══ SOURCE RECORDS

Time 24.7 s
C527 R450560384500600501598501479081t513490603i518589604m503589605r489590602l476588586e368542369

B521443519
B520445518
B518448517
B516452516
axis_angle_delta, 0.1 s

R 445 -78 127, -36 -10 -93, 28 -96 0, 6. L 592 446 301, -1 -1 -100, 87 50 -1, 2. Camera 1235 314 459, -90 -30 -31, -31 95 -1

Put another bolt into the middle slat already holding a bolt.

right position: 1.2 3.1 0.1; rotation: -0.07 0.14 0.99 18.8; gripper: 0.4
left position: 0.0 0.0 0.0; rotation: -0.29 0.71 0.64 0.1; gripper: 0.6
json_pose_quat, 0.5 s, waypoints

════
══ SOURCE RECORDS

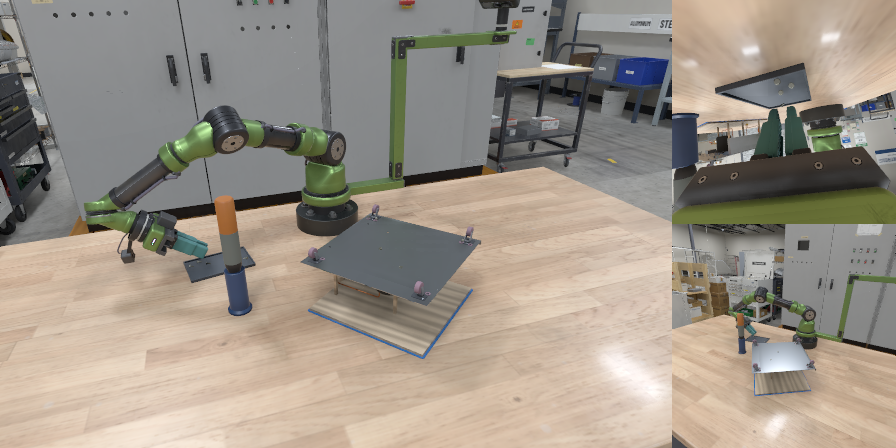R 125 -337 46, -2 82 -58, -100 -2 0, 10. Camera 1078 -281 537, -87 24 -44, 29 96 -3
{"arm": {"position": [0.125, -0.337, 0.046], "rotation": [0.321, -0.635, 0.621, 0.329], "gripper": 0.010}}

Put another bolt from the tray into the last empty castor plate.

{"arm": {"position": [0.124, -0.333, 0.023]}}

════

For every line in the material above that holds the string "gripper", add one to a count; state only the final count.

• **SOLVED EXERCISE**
3